Qui pense que le largage des bombes atomiques sur Hiroshima et Nagasaki a été un mal pour un bien devrait avoir la chance de visiter le musée mémorial de la paix d’Hiroshima. Situé quasiment à l’epicentre de l’explosion de la bombe A, il permet d’approcher ce qu’a été l’horreur indescriptible en ce 6 août 1945 à 8h15 : une ville rayée de la carte dans un rayon de 2km, 80 000 morts en quelques secondes, 140 000 fin 1945. Sans compter les effets de la radioactivité pendant des décennies. La présentation n’élude pas l’implication du Japon et du jusqu’au-boutisme impérial. Mais il est clair aussi que les Usa étaient déjà dans la guerre froide et ont voulu faire une démonstration de force à l’attention des soviétiques. Avec peu de cas des vies d’enfants anéanties, présentées dans le musée.
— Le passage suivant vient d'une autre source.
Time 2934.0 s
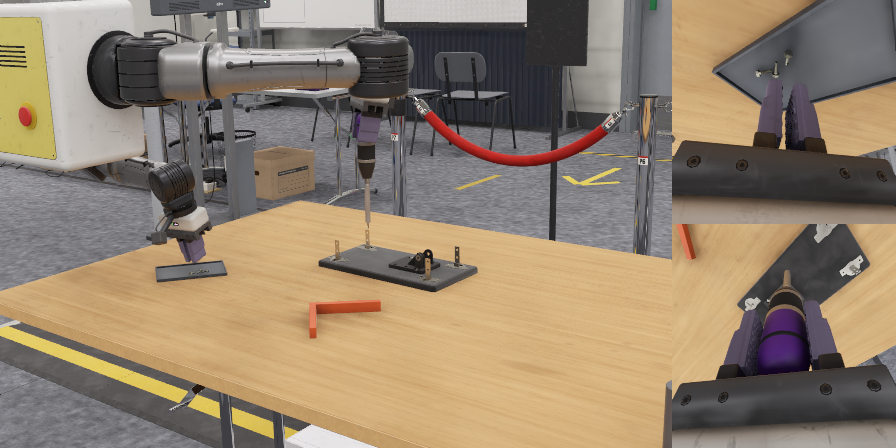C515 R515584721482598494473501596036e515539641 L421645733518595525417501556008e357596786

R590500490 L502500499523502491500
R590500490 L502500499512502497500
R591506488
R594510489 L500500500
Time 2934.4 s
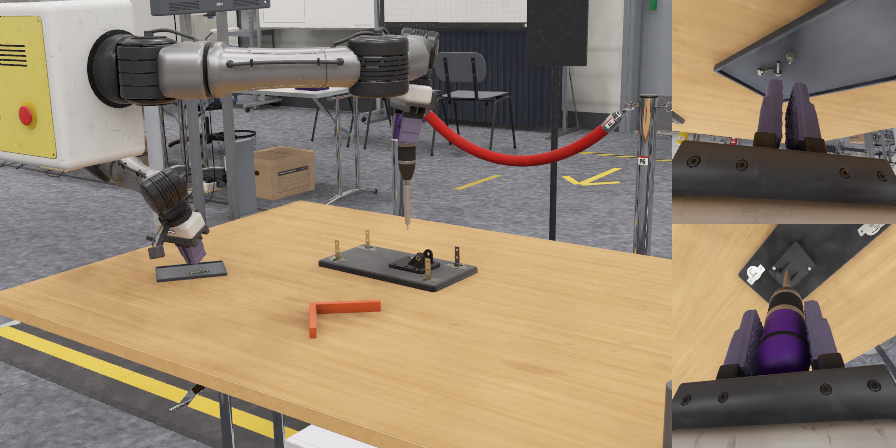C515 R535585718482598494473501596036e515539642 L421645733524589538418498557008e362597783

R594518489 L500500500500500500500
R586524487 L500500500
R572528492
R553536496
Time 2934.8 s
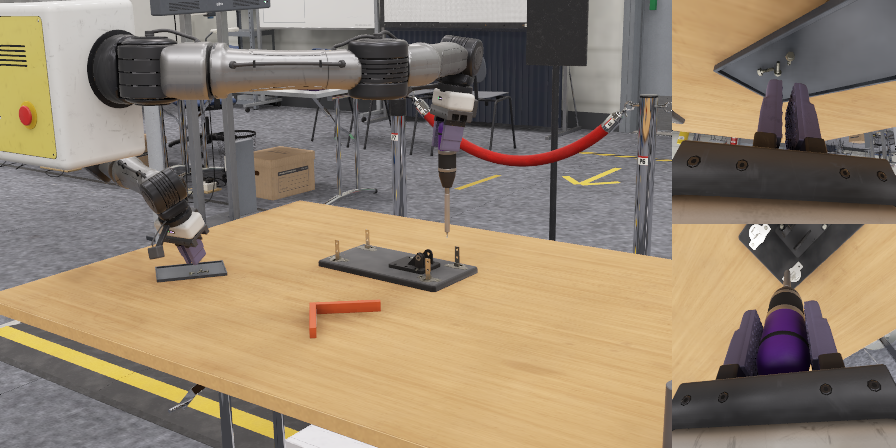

Consacré à la paix, le parc autour permet de voir le fameux dôme, bâtiment resté debout car à l’aplomb de l’explosion de la bombe et le monument des enfants avec un hommage à Sadako Sasaki. Vous voulez en savoir plus sur Sasako ? C’est ici. Mais je préfère prévenir : ne lisez pas cela après une sale journée de travail…
Sans transition aucune, car il faut bien se nourrir après une telle journée : deux spécialités d’Hiroshima à connaître. L’okonomiyaki, sorte de crêpe aux pâtes, au choux et plein d’autres choses, et les huîtres sous toutes ses formes ( en brochette, à la vinaigrette, en panure…).